Question

Write the quotient and remainder of the following division: $\left( -48{{p}^{4}} \right)\div \left( -9{{p}^{2}} \right)$?

Answer 1

Hint: We start solving the problem by finding the dividend and divisor in the division. We then recall the standard form of a dividend. We then write the dividend as a sum of two terms. We then factorize the terms and convert the given dividend into the standard form.
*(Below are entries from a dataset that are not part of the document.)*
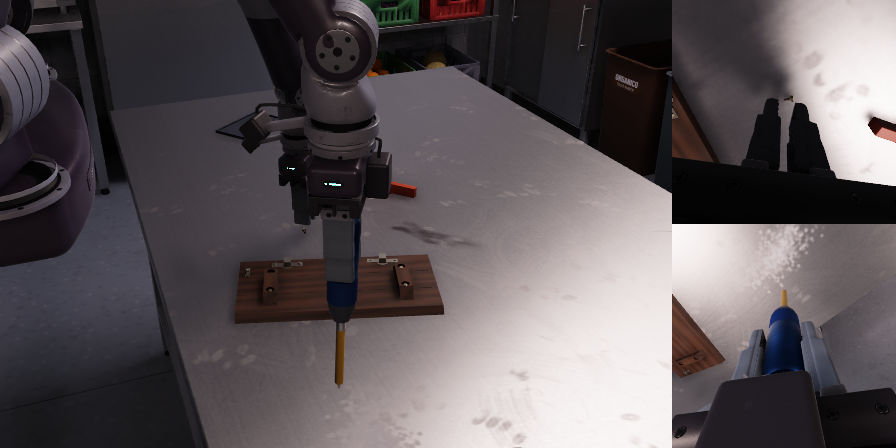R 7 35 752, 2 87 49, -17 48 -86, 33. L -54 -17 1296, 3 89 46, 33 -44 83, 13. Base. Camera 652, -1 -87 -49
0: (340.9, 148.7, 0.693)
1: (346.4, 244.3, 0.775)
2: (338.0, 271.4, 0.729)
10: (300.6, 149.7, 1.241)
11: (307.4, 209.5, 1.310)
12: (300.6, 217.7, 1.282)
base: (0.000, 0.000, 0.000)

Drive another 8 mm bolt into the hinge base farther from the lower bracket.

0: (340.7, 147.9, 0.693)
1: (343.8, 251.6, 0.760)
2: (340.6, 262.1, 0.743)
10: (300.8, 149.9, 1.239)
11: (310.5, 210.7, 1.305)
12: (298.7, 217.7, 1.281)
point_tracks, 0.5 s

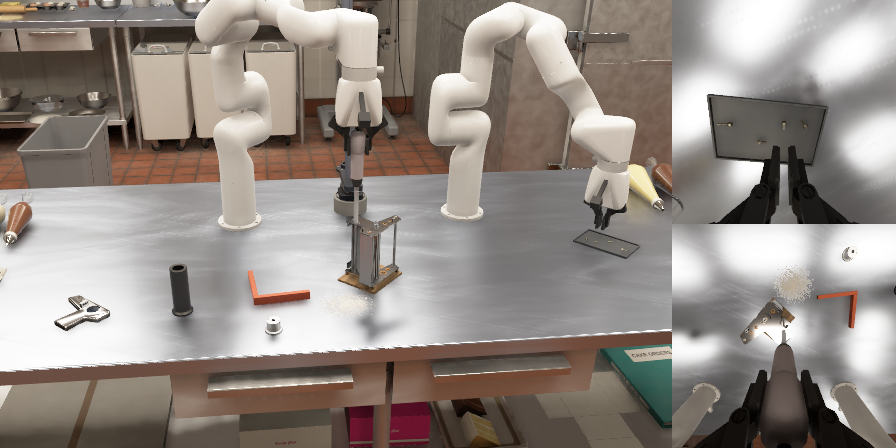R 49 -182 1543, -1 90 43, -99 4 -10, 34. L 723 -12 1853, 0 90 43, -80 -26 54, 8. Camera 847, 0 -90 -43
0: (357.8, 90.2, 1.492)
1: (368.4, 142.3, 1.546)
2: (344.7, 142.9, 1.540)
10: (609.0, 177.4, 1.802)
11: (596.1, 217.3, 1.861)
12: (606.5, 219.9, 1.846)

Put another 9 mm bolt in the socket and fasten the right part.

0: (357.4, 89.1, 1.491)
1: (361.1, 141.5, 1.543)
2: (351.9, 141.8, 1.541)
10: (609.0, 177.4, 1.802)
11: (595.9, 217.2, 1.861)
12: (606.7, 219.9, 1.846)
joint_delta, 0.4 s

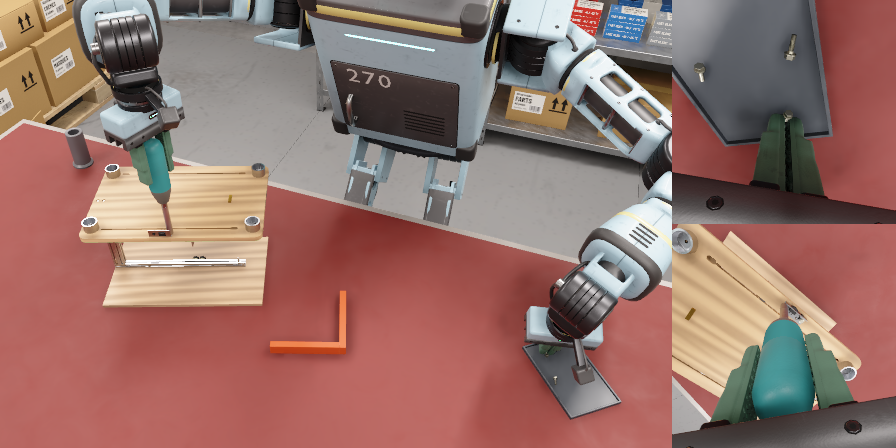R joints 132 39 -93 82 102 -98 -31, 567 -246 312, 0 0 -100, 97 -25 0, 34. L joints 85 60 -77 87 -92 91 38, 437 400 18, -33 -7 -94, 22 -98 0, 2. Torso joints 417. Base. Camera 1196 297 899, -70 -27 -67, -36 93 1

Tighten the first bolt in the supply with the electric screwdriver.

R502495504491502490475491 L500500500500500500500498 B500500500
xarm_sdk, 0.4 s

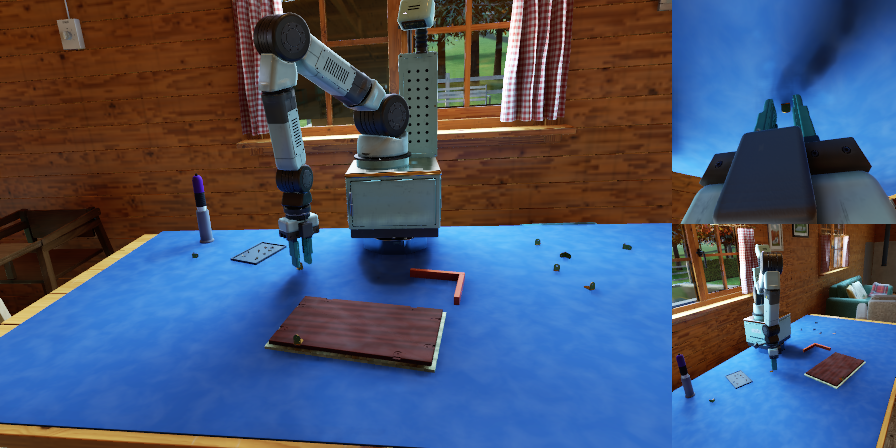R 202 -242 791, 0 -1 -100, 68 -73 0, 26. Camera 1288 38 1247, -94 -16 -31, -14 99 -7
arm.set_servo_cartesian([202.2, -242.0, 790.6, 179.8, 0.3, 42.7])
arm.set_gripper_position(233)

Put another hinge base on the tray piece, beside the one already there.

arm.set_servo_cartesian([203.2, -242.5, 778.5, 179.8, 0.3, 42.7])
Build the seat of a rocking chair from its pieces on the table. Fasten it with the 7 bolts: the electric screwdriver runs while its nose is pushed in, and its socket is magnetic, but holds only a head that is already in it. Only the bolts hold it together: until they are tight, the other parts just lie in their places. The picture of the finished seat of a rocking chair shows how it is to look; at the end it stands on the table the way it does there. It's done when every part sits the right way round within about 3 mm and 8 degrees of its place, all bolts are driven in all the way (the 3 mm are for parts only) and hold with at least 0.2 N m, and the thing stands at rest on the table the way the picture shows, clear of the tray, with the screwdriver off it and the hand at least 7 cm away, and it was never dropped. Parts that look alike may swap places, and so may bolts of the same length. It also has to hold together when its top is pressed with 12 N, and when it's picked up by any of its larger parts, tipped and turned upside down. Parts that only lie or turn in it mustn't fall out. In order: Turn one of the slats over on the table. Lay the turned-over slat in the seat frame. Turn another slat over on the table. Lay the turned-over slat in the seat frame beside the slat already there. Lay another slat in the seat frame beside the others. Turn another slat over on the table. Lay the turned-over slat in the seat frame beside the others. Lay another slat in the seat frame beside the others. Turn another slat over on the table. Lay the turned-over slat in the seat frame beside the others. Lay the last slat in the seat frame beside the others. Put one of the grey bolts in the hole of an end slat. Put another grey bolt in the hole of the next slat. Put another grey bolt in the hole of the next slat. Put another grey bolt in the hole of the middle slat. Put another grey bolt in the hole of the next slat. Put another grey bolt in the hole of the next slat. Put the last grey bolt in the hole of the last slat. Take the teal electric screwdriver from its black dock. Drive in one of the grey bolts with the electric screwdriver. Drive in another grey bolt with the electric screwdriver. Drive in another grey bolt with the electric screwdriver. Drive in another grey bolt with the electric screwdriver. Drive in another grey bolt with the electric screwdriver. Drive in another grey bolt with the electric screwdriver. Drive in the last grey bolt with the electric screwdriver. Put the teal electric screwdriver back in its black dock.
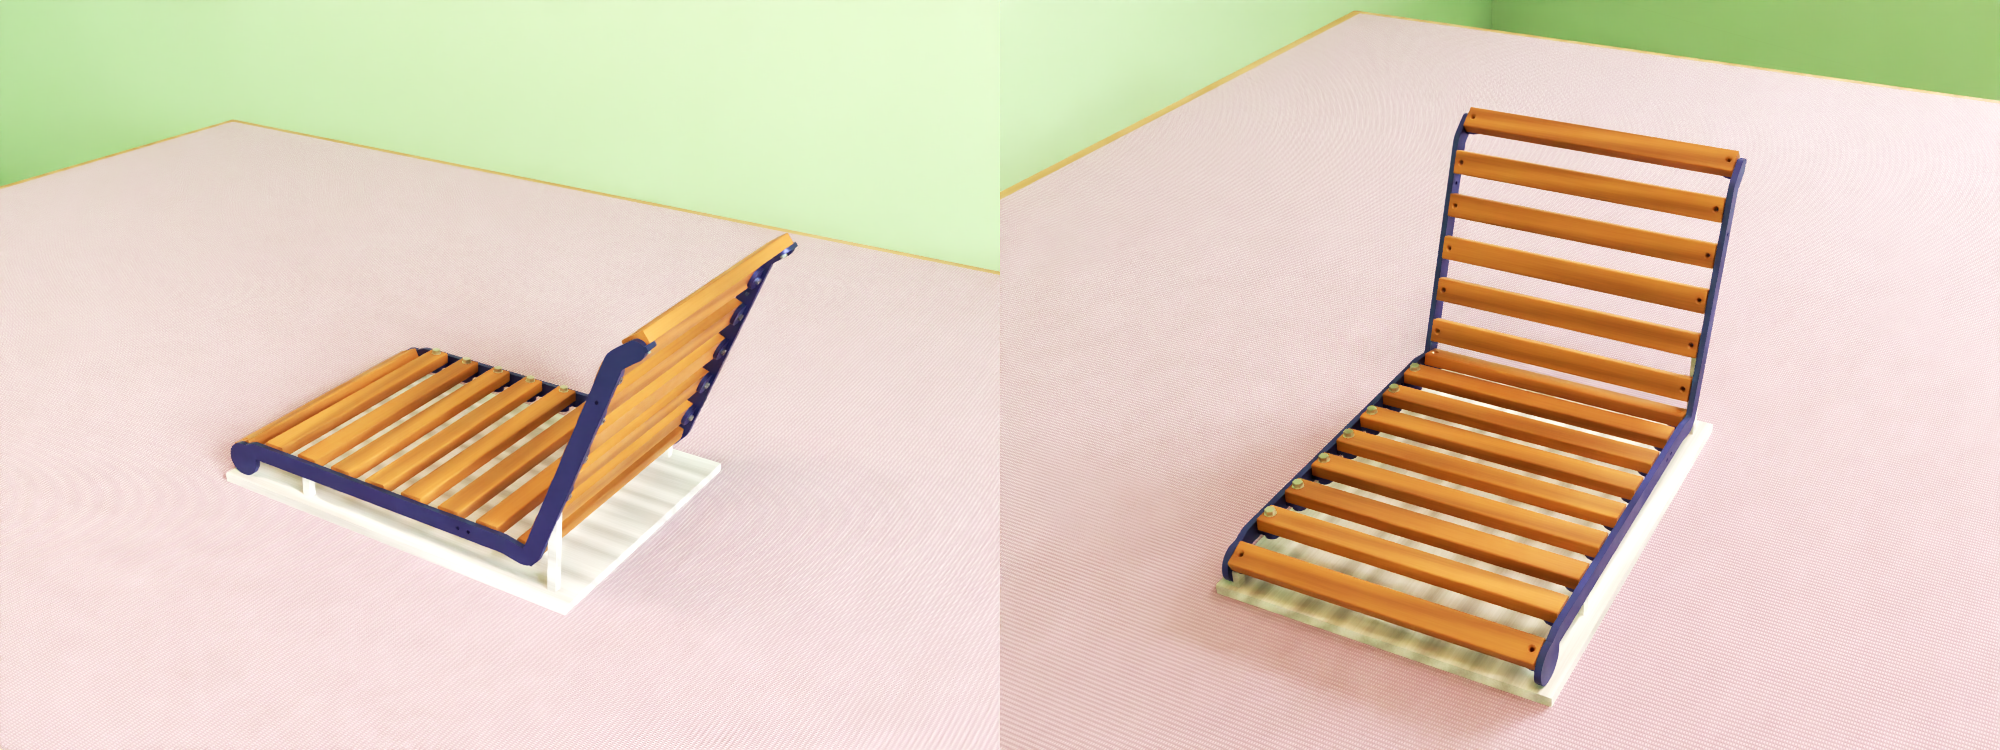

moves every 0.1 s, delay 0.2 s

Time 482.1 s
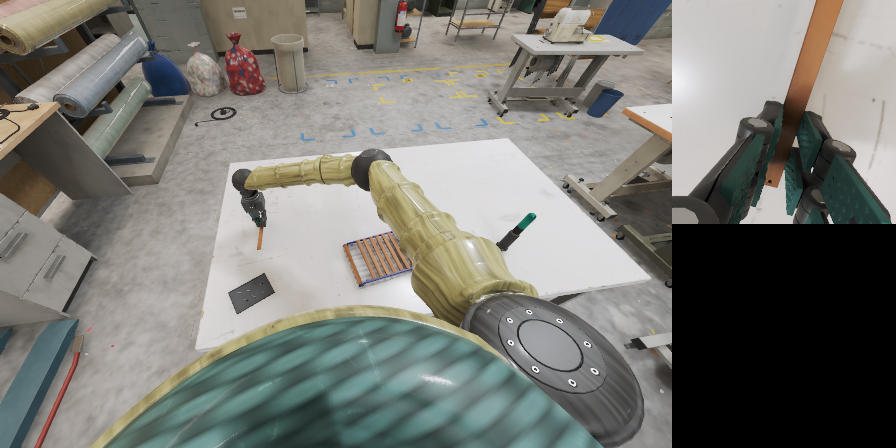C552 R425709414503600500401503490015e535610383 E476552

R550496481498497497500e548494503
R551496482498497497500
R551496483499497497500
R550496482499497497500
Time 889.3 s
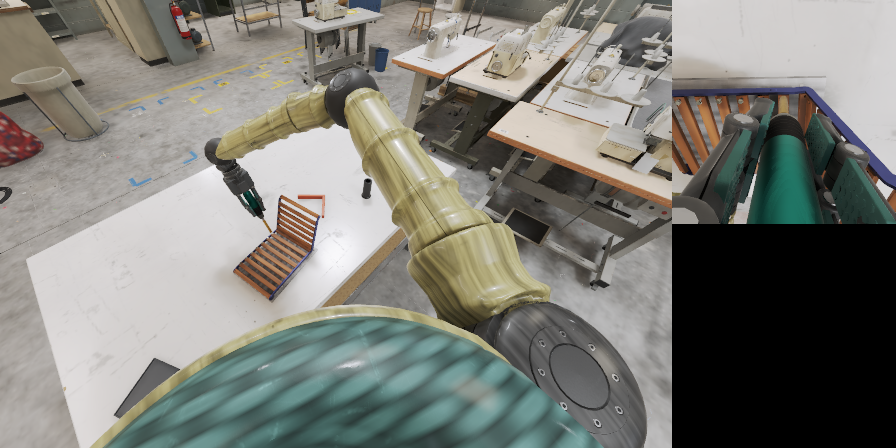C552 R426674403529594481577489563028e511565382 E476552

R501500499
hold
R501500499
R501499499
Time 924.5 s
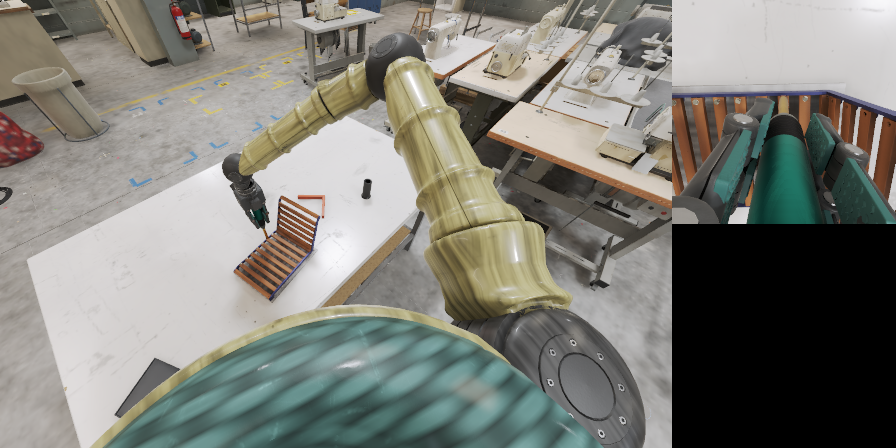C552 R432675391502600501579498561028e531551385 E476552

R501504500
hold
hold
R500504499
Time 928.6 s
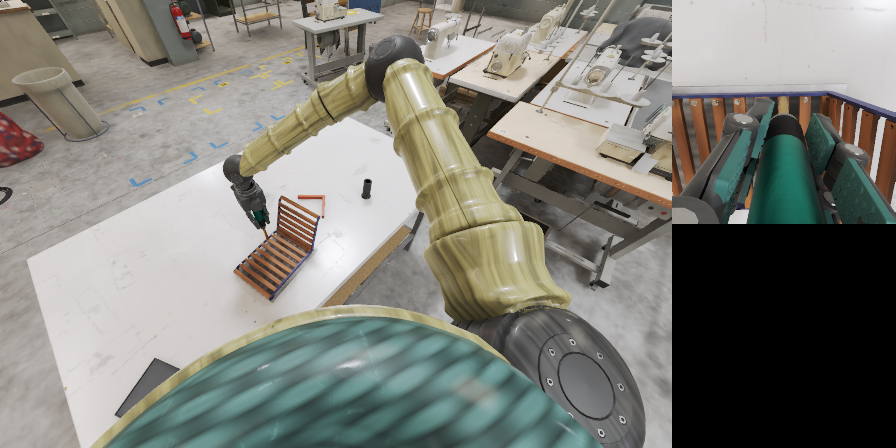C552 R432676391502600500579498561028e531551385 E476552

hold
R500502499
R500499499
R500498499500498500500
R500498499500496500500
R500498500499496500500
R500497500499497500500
We get the values of quotient and remainder after converting into the standard form of a dividend.

Complete step-by-step solution
According to the problem, we need to find the quotient and remainder from the division of $\left( -48{{p}^{4}} \right)\div \left( -9{{p}^{2}} \right)$.
From the problem, we can see that the dividend is $-48{{p}^{4}}$ and the divisor is $-9{{p}^{2}}$. Let us convert the dividend into the standard from involving divisor, quotient and remainder i.e., $\text{dividend= }\left( \text{divisor}\times \text{quotient} \right)\text{ + remainder}$ ---(1).
Let us write the dividend in terms of the sum of two terms.
i.e., $-48{{p}^{4}}=-45{{p}^{4}}-3{{p}^{4}}$.
Let us factorize the term $45{{p}^{4}}$. We know that 45 can be written as $\left( 9\times 5 \right)=\left( 3\times 3\times 5 \right)$. Now, we can write the terms ${{p}^{4}}$ can be written as $p\times p\times p\times p$. Since, p is a variable we cannot factorize further as the absolute value of p is unknown.
So, the factorization of $45{{p}^{4}}$ is $\left( 3\times 3\times 5\times p\times p\times p\times p \right)$
$\Rightarrow -48{{p}^{4}}=\left( -3\times 3\times 5\times p\times p\times p\times p \right)-3{{p}^{4}}$. (Here – is multiplied in order to satisfy the negative sign present in the term).
$\Rightarrow -48{{p}^{4}}=\left( \left( -3\times 3\times p\times p \right)\times \left( 5\times p\times p \right) \right)-3{{p}^{4}}$.
$\Rightarrow -48{{p}^{4}}=\left( -9{{p}^{2}} \right)\times \left( 5{{p}^{2}} \right)-3{{p}^{4}}$.
$\Rightarrow -48{{p}^{4}}=\left( -9{{p}^{2}} \right)\times \left( 5{{p}^{2}} \right)+\left( -3{{p}^{4}} \right)$ ---(2).
We can see that equation (2) resembles equation (1) as the dividend is $-48{{p}^{4}}$ and the divisor is $-9{{p}^{2}}$. Now, we find quotient and remainder by comparing both equations (1) and (2).
So, we get the quotient as $5{{p}^{2}}$ and remainder as $-3{{p}^{2}}$.
$\therefore$The quotient and remainder of the division $\left( -48{{p}^{4}} \right)\div \left( -9{{p}^{2}} \right)$ is $5{{p}^{2}}$ and $-3{{p}^{2}}$.

Note: We should not say quotient as $\dfrac{16}{3}{{p}^{2}}$ and remainder 0, as it is the fraction representation of the given division process. We can also solve this by using the long division method as shown below:
$\begin{align}
  & \left. -9{{p}^{2}} \right)-48{{p}^{4}}\left( 5{{p}^{2}} \right. \\
 & \text{ }-45{{p}^{2}} \\
 & \underline{\text{ }\left( + \right)\text{ }} \\
 & \text{ }-3{{p}^{2}} \\
\end{align}$.
Since we don't know the absolute value of p, we should go by the standard process. If we know the absolute value of p, we should make sure that the value of the remainder must be positive.